Due to the slowing of the economy and limited avenues to make a profit, it’s no secret that some businesses, especially smaller ones, are facing a tough time. CNBC reports that seven months into quarantine, companies are still struggling to survive. “I’m worried every single day,” expressed Patrice Graham, a small business owner in North Carolina. And while many have taken to cutting operational costs or opening up a digital store to increase traffic, fundamental changes to your business structure may be in order. Here are a couple of reasons why.

It’s the best way to secure more capital.

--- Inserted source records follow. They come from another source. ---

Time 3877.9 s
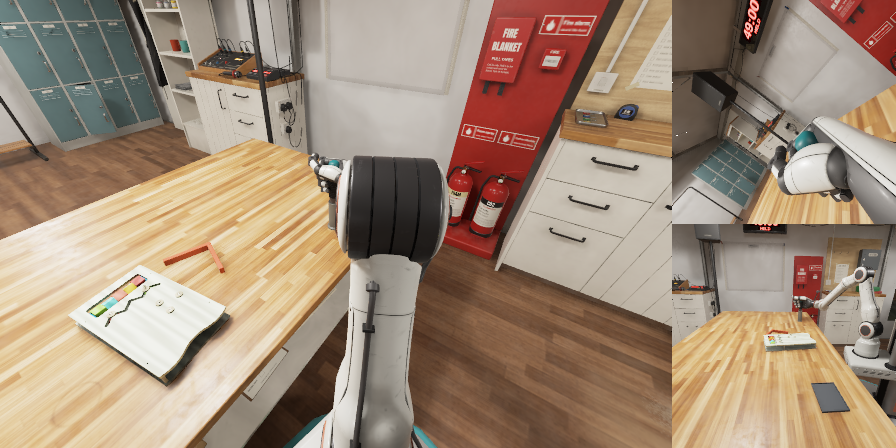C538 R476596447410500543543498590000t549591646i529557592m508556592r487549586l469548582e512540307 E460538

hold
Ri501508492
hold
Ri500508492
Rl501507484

If you find that your business is running low on funds, don’t be afraid to seek outside help. A simple change in business structure can help you accomplish this. Business News Daily notes that one significant advantage of owning a corporation is its ability to raise capital through stocks. You can go about this in two ways: private or public company stocks. The former is when you only open ownership for your employees and handpicked investors. The latter is when you open ownership to anyone willing to buy shares. Private stocks are a good option if you know people ready to help you get back on your feet.

Businesses that open stocks to the public must share company data, so third-party investors may be more willing to invest if you can show good numbers. If you are underfunded, getting additional funds from investors, who will also become shareholders, could be what you need to move forward and survive. However, it’s essential to recognize that being vested in this way will take away some of your control over the business.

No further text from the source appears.